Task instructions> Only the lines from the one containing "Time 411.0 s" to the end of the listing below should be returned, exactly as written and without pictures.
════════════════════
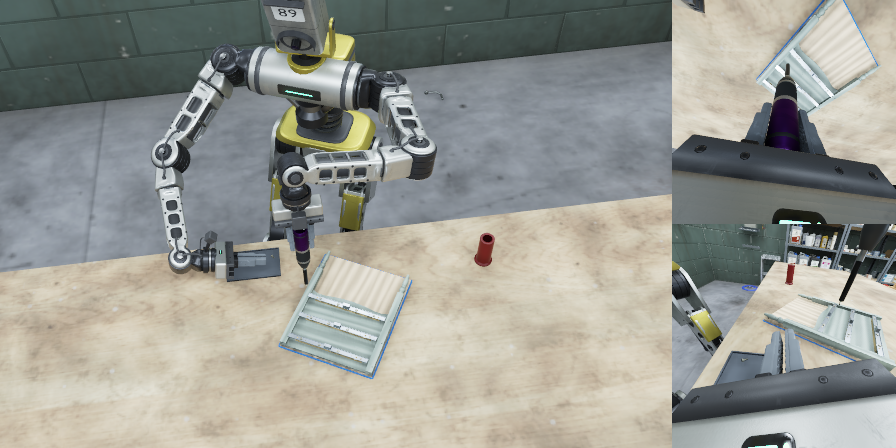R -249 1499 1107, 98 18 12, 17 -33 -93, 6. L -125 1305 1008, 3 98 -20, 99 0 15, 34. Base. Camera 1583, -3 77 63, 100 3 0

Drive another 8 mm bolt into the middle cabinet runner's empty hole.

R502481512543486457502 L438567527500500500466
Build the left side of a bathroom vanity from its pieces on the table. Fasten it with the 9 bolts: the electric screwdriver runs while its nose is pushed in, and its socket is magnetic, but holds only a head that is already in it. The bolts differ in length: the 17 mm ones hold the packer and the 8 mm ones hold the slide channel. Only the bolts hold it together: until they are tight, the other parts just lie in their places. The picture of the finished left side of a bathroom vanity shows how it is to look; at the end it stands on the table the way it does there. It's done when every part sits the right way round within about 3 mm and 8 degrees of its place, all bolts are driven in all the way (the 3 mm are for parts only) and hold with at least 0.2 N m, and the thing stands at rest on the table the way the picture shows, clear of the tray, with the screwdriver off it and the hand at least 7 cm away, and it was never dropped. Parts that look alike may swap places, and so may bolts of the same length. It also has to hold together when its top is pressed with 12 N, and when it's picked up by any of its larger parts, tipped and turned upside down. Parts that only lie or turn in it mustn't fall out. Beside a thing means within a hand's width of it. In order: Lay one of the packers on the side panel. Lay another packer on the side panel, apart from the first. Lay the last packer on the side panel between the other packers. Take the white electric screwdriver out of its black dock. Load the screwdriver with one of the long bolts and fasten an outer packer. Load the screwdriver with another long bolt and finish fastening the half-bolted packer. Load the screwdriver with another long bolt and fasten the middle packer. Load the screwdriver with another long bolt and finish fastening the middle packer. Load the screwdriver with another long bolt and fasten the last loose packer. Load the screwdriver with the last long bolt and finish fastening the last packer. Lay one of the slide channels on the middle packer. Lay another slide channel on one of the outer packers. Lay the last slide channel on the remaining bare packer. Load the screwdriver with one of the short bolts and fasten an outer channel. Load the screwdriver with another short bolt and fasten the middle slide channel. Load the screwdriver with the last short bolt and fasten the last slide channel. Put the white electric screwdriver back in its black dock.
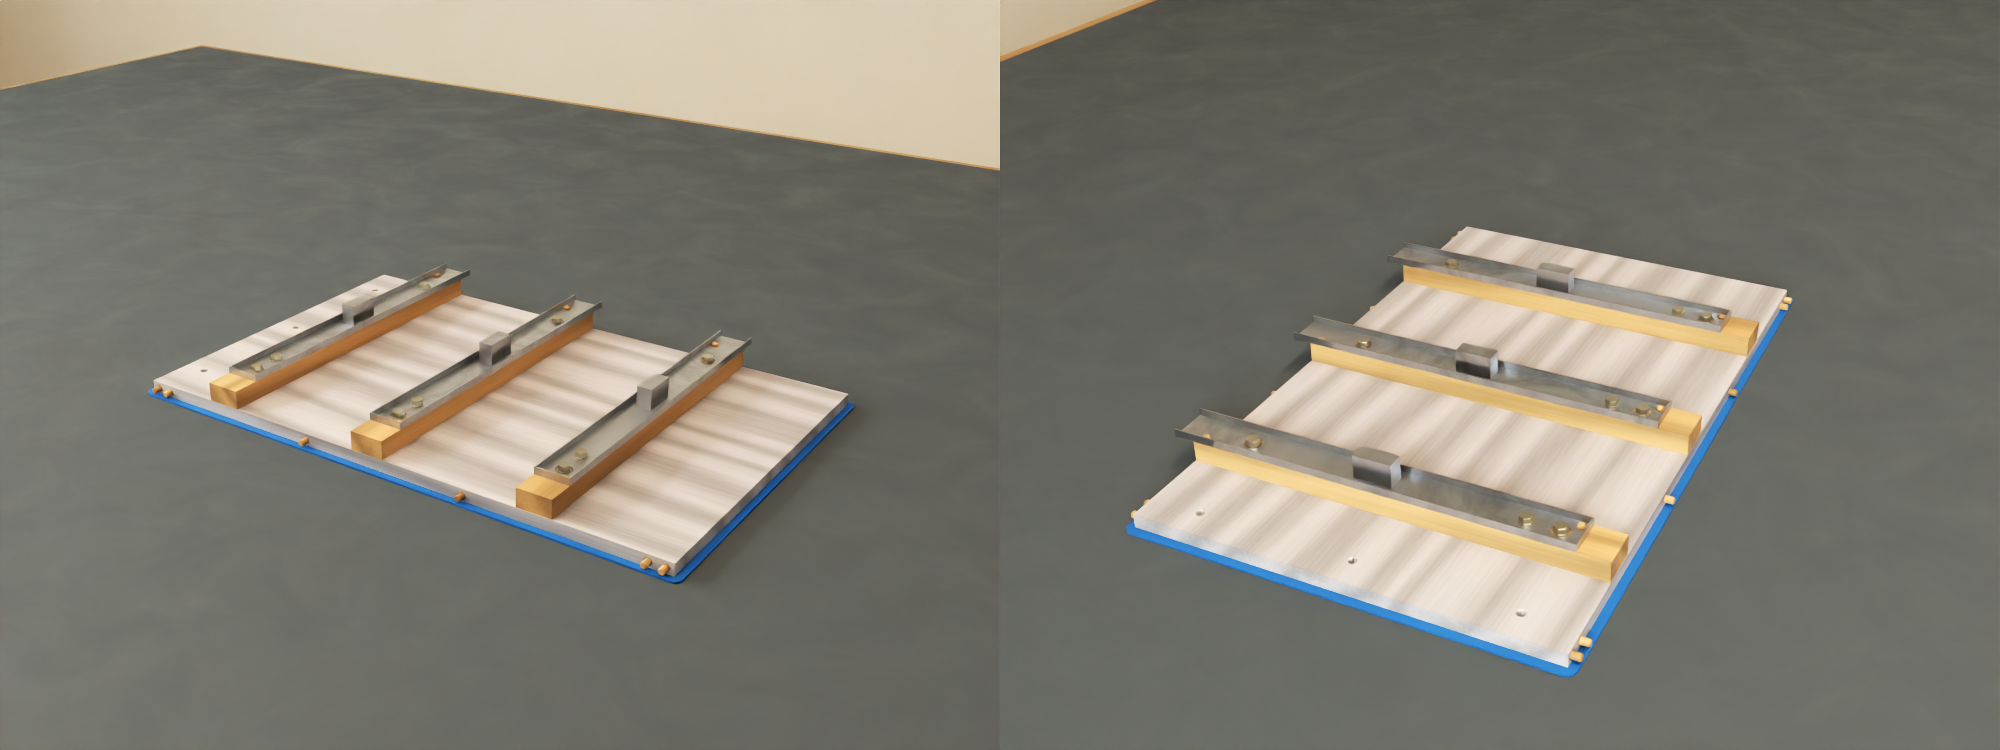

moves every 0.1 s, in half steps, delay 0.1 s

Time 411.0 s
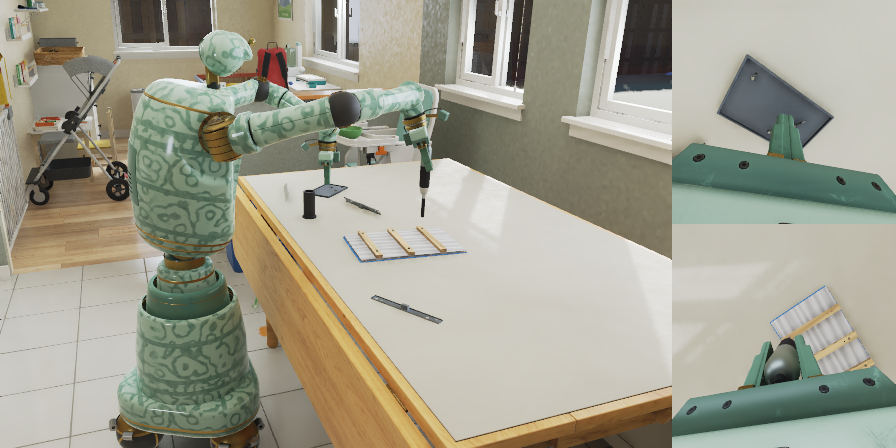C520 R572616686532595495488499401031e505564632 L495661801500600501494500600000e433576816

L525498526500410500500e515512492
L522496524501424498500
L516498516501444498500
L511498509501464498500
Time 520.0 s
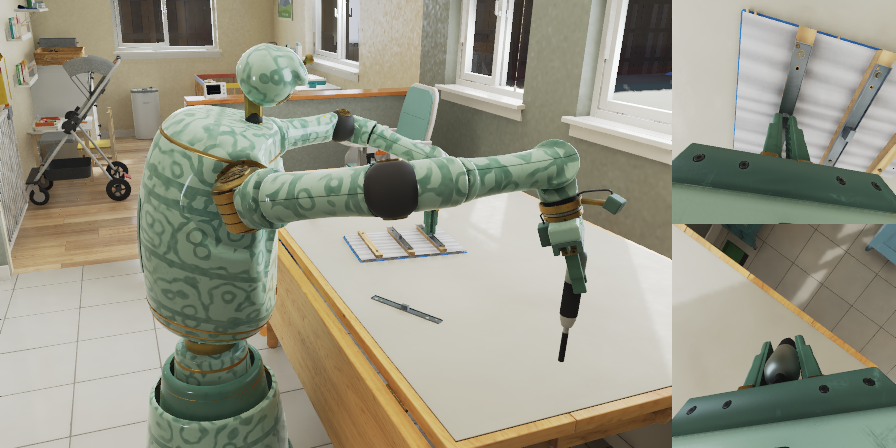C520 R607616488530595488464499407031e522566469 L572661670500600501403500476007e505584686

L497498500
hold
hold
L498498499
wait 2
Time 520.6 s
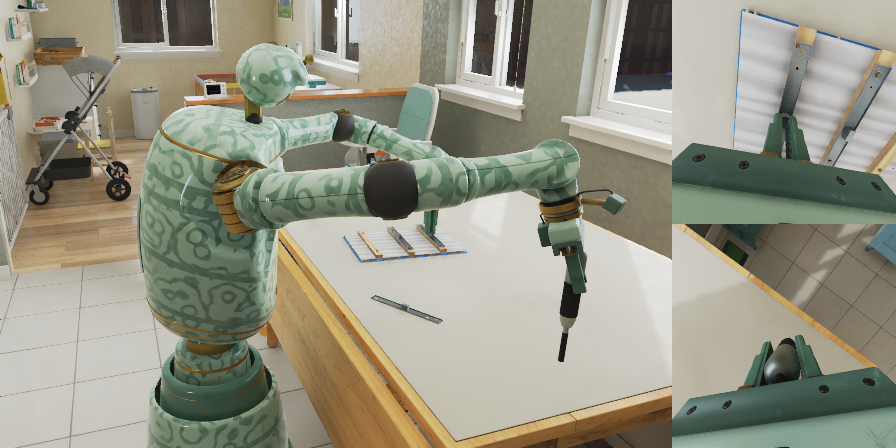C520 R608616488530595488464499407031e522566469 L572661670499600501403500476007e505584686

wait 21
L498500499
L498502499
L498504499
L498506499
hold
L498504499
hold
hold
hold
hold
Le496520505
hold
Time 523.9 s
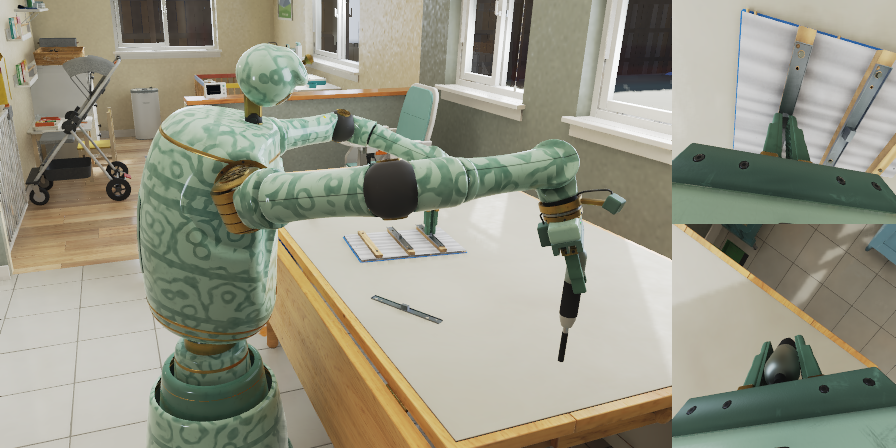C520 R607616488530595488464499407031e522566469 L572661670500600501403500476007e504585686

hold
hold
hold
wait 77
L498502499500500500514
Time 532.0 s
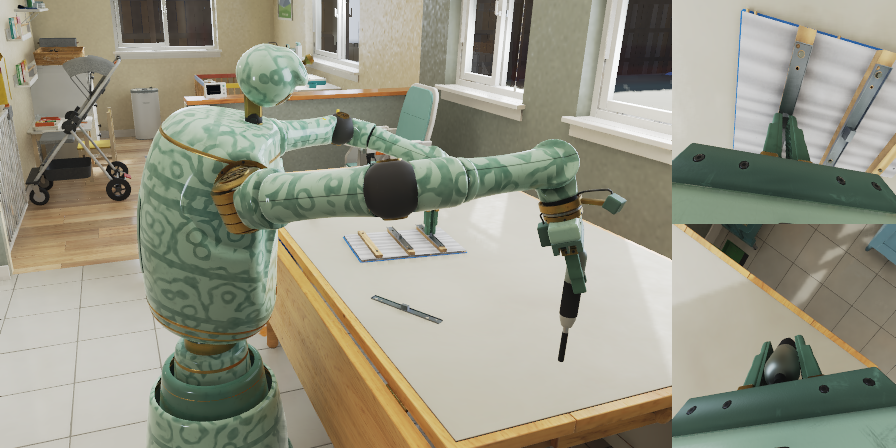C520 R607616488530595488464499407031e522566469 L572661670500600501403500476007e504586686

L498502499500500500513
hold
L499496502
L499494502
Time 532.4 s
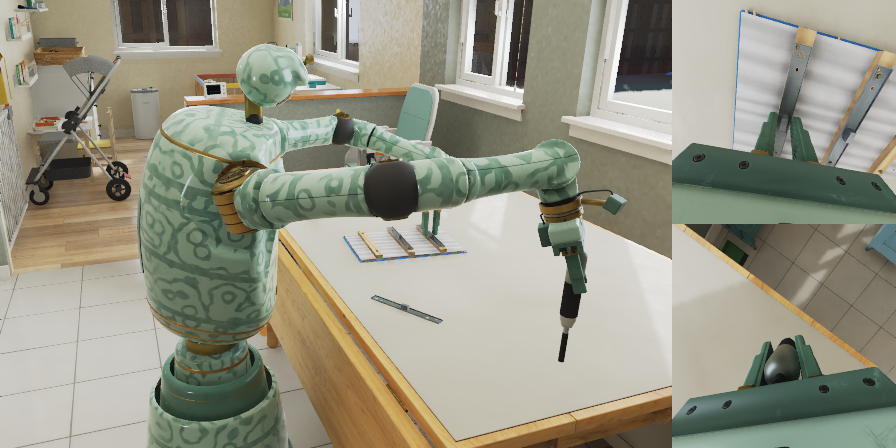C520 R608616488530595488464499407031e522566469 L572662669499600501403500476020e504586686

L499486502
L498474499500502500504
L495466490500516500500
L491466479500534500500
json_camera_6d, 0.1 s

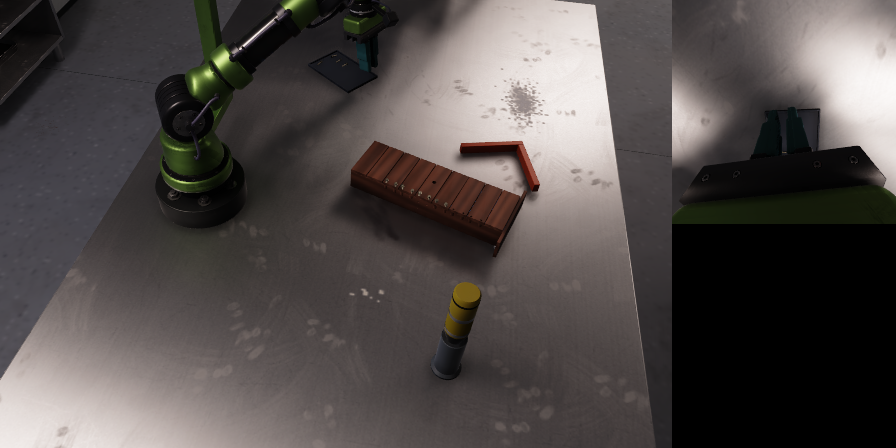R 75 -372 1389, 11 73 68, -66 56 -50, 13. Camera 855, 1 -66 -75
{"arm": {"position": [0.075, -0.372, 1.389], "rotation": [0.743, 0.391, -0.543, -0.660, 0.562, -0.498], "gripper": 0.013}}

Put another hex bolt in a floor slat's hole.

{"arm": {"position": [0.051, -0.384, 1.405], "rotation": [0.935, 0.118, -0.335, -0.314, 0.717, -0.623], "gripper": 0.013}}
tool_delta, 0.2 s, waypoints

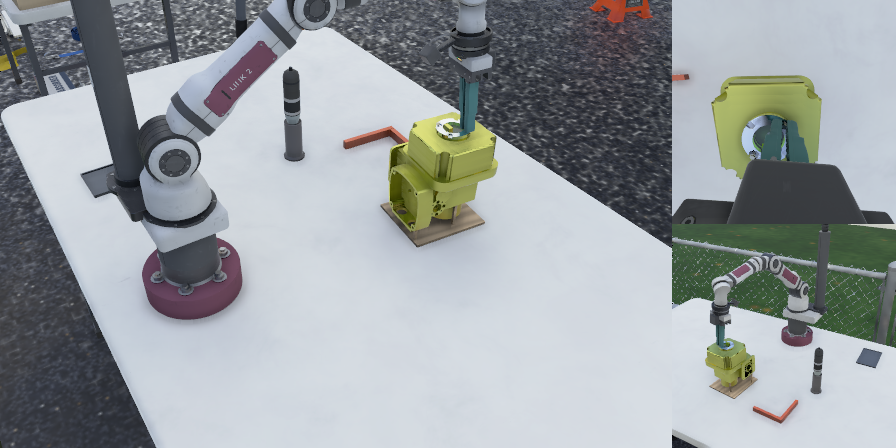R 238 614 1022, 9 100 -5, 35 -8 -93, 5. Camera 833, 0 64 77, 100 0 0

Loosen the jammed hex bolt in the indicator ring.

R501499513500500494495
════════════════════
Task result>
Time 411.0 s
C520 R572616686532595495488499401031e505564632 L495661801500600501494500600000e433576816

L525498526500410500500e515512492
L522496524501424498500
L516498516501444498500
L511498509501464498500
Time 520.0 s
C520 R607616488530595488464499407031e522566469 L572661670500600501403500476007e505584686

L497498500
hold
hold
L498498499
wait 2
Time 520.6 s
C520 R608616488530595488464499407031e522566469 L572661670499600501403500476007e505584686

wait 21
L498500499
L498502499
L498504499
L498506499
hold
L498504499
hold
hold
hold
hold
Le496520505
hold
Time 523.9 s
C520 R607616488530595488464499407031e522566469 L572661670500600501403500476007e504585686

hold
hold
hold
wait 77
L498502499500500500514
Time 532.0 s
C520 R607616488530595488464499407031e522566469 L572661670500600501403500476007e504586686

L498502499500500500513
hold
L499496502
L499494502
Time 532.4 s
C520 R608616488530595488464499407031e522566469 L572662669499600501403500476020e504586686

L499486502
L498474499500502500504
L495466490500516500500
L491466479500534500500
json_camera_6d, 0.1 s

R 75 -372 1389, 11 73 68, -66 56 -50, 13. Camera 855, 1 -66 -75
{"arm": {"position": [0.075, -0.372, 1.389], "rotation": [0.743, 0.391, -0.543, -0.660, 0.562, -0.498], "gripper": 0.013}}

Put another hex bolt in a floor slat's hole.

{"arm": {"position": [0.051, -0.384, 1.405], "rotation": [0.935, 0.118, -0.335, -0.314, 0.717, -0.623], "gripper": 0.013}}
tool_delta, 0.2 s, waypoints

R 238 614 1022, 9 100 -5, 35 -8 -93, 5. Camera 833, 0 64 77, 100 0 0

Loosen the jammed hex bolt in the indicator ring.

R501499513500500494495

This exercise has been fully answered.